The basic element that every professional has to deal with is what we in the 2Time Management system call a Time Demand.
A Time Demand is born when someone decides to use some, as yet unspecified, amount of time to accomplish some task no matter how small. Most Time Demands are meant to be dealt with in the future, as it is usually impossible to drop everything to complete it immediately.
Time Demands include 2 parts, a prompt plus a commitment. Some examples include:
- a request that someone else makes that we agree to fulfill
- a decision to start exercising on Monday
- a project that we are going to start working on next month
- a bill that must be paid by check at the end of the month
- a call to our mother tonight
- time to rest, recover or recuperate
- the time we spend in the car to get from Chaguanas to Port of Spain for a wedding
- an email that needs to be returned
- checking voice-mail
- reading the newspaper in the morning
These all take time to be fulfilled, from short times to very long times.
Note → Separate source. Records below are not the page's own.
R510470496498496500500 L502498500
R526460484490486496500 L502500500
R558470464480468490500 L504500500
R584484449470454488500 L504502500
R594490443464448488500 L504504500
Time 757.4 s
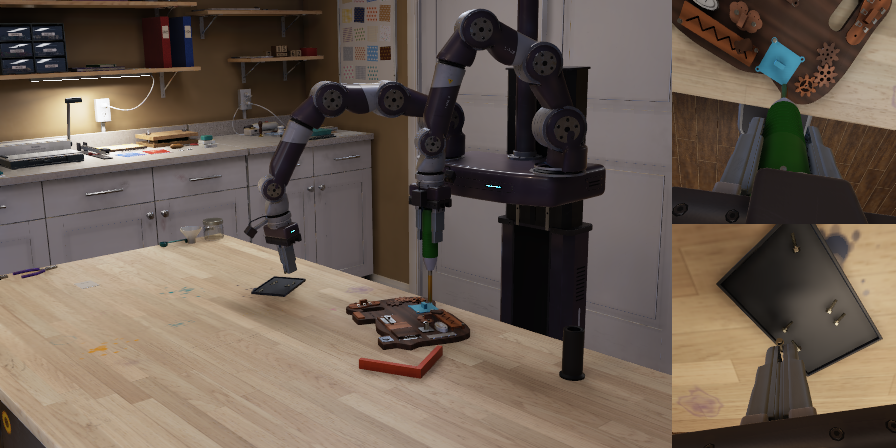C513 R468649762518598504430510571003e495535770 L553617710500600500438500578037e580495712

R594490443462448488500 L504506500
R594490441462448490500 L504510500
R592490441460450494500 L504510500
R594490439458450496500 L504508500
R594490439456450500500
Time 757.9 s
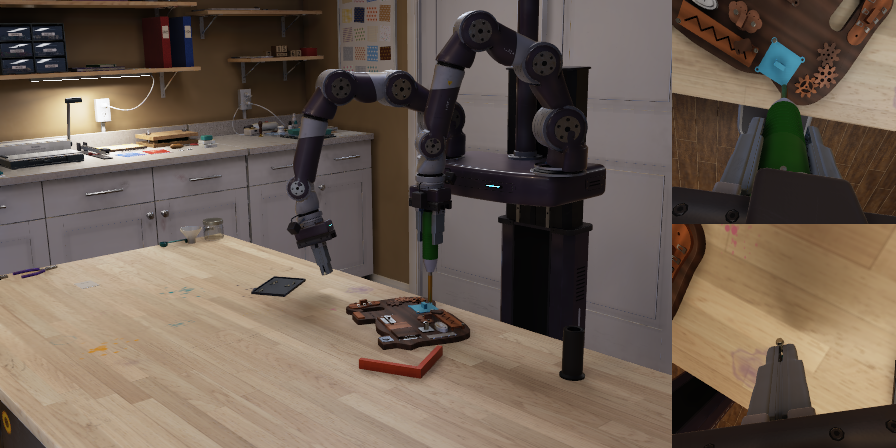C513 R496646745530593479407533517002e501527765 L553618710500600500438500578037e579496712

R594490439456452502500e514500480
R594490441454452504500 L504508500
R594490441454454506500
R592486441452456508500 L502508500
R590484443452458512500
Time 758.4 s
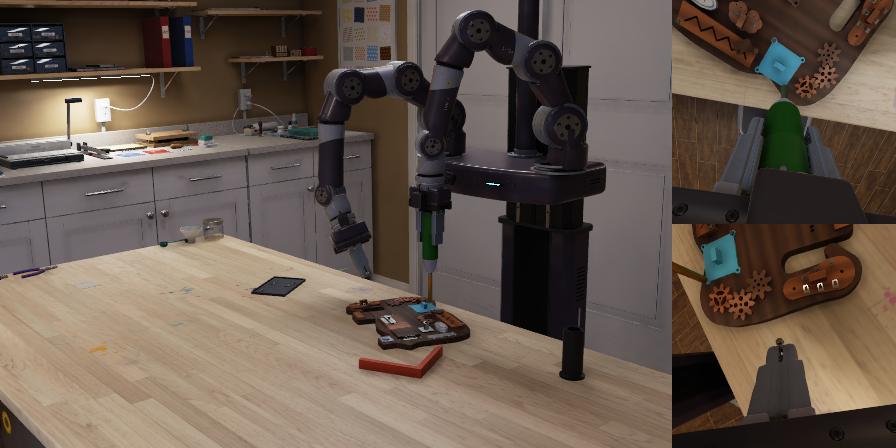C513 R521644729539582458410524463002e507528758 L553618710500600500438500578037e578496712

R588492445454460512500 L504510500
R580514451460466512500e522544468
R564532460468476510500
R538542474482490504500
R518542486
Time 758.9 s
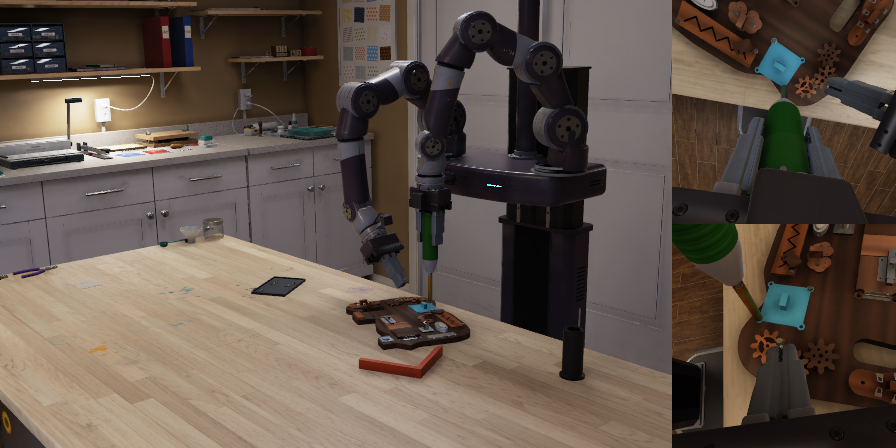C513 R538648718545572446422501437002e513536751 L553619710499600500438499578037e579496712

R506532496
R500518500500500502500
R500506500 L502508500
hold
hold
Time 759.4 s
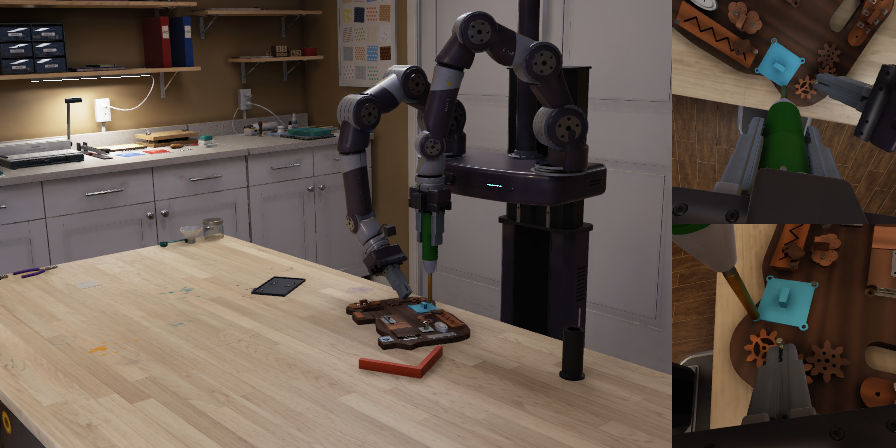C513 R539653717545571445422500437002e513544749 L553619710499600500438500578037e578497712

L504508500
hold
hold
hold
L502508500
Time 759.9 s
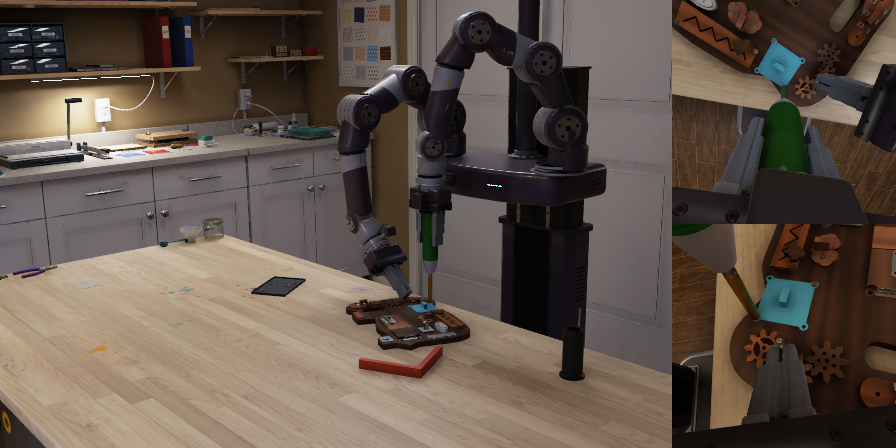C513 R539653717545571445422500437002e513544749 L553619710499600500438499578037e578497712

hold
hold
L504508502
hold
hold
Many professionals are stressed by the number and weight of the time demands that they have committed to fulfill. They walk around with what feels like a burden of having too much to do, and not enough time to do it in.
In a sense, their observation is correct. If they are creative and committed people, then the chances are good that they will die without completing each and every time demand.
In other words, they will never get to the point where they finish every time demand, as experience shows that time demands are created at the instant that others are completed.
The problem that many Novices in time management face is that they attempt to use their memory to manage their time demands, instead of a trusted system. The result, as mentioned in a prior entry, is chaos and unreliability.
The response of many Novices is to try limit their commitments, and this works for a while, until they find something they are really interested in (such as having children) and their lives return to chaos once again.
The real solution is to knowingly and skilfully create a time management system that can grow with an increasing number of time demands. With this commitment in hand, a professional can take new assignments, accept promotions and add new hobbies and interests. They have an inner confidence that they are actively expanding their time management system, and with practice, they can gauge how quickly they can evolve their structure to accomplish more.
This is the essence of what makes 2Time very different from other time management systems.
Every other system that I have found presents an ideal and perfect method that must be followed to be successful. A new user must immediately and comprehensively change their habits to fit into the new system, in order to meet the new ideal. Obviously, those new users who are more disciplined, or have habits that are already close to the ideal are more likely to make the switch.
Most users fail after a few days or weeks, as the force of their habit pushes them back to where they were before.
That is like asking a first-time visitor to a martial arts studio to merely follow the practices of a black belt, and after 2-3 days of drills, expecting them to be able to follow them thereafter.
Instead, 2Time starts with a user at whatever point they happen to be. While the ideal is discussed and presented, the user is encouraged to plan a migration path for themselves that involves a gradual change in habits, allowing them to move from one belt level to another at a pace that suits them. There is an implicit recognition that each person is different, and that a single, one-shot approach to changing long-ingrained habits is not the best way for everyone to learn a new system.